Toronto Film Festival – Deludono i film di Cumberbatch e Washington

Toronto Film Festival – Deludono i film di Cumberbatch e Washington

Giornata numero 8 del TIFF con i film The Imitation Game e The Equalizer con Benedict Cumberbatch e Denzel Washington


Non una giornata di cinema memorabile quella trascorsa al Toronto International film Festival. Erano in programma due dei film più attesi della kermesse canadese, The Imitation Game e The Equalizer. Purtroppo i due lungometraggi non si sono rivelati all’altezza delle aspettative, anche se per motivi opposti. Il primo spreca o quasi il talento di Benedict Cumberbatch (comunque carismatico) in un racconto che è interessante quando parla del tentativo di decifrazione del codice Enigma da parte degli inglesi durante la Seconda Guerra Mondiale, molto meno quando invece deve indagare la psicologia fragile di un genio costretto a nascondere la propria omosessualità perché al tempo ancora illegale nel Regno Unito.

Il ritorno alla collaborazione della coppia Antoine Fuqua/Denzel Washington, rispettivamente regista e protagonista di un cult movie come Training Day – che fruttò addirittura l’Oscar come miglior attore alla star – si segnala invece per essere un action iperbolico e abbastanza sconclusionato, incentrato su un vendicatore che fa strage di mafiosi russi senza una vera motivazione forte. Una sorta di giustiziere della notte dei nostri giorni, invincibile oltre la soglia del credibile. Un vero passo indietro per un interprete ti talento purissimo quale è Washington, il quale però ultimamente troppo spesso si concede film alimentari senza pensare alla bontà dei progetti che accetta.

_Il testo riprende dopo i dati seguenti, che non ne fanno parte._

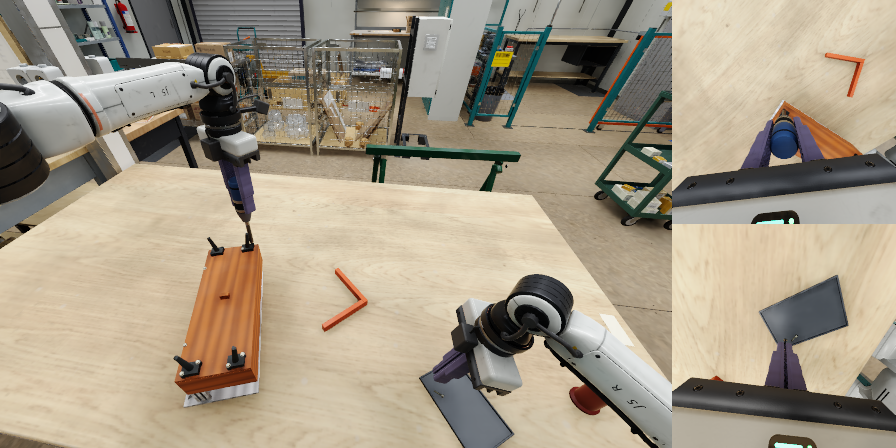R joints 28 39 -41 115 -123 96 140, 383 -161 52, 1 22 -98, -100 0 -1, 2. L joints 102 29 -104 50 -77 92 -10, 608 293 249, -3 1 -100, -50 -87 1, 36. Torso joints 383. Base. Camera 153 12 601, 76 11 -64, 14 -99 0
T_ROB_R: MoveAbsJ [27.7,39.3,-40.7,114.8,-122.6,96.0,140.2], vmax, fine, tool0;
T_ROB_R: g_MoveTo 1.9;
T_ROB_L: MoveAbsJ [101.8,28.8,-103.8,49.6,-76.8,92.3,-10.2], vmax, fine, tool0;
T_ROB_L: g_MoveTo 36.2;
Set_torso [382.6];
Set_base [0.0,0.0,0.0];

Fortunatamente la giornata non ci ha però regalato soltanto film dimenticabili. In mattinata si sono svolte le interviste di rito di Pawn Sacrifice, film di Edward Zwick sulla storica sfida di scacchi tra Bobby Fischer e Boris Spassky. Erano presenti all’attività stampa Michael Stuhlbarg, Peter Sarsgaard e Liev Schreiber, che nel lungometraggio interpreta il campione russo. “Ciò che legava i due sfidanti a quel tempo era il senso di paranoia che stavano vivendo –ha spiegato Schreiber – la sensazione costante di essere spiati, perché in piena Guerra Fredda il loro scontro rappresentava moltissimo non solo a livello sportivo.” Stuhlbarg ha invece sottolineato la difficoltà di interpretare ruoli seri ma che hanno sfumature più leggere: “Bisogna sempre trovare un equilibrio specifico tra queste componenti, tenendo ben presente qual è il tono del film. Nel mio caso non penso mai troppo a voler far ridere a tutti i costi o a far intenerire i cuori, seguo quello che un ruolo mi racconta e mi affido alla sapienza del regista.”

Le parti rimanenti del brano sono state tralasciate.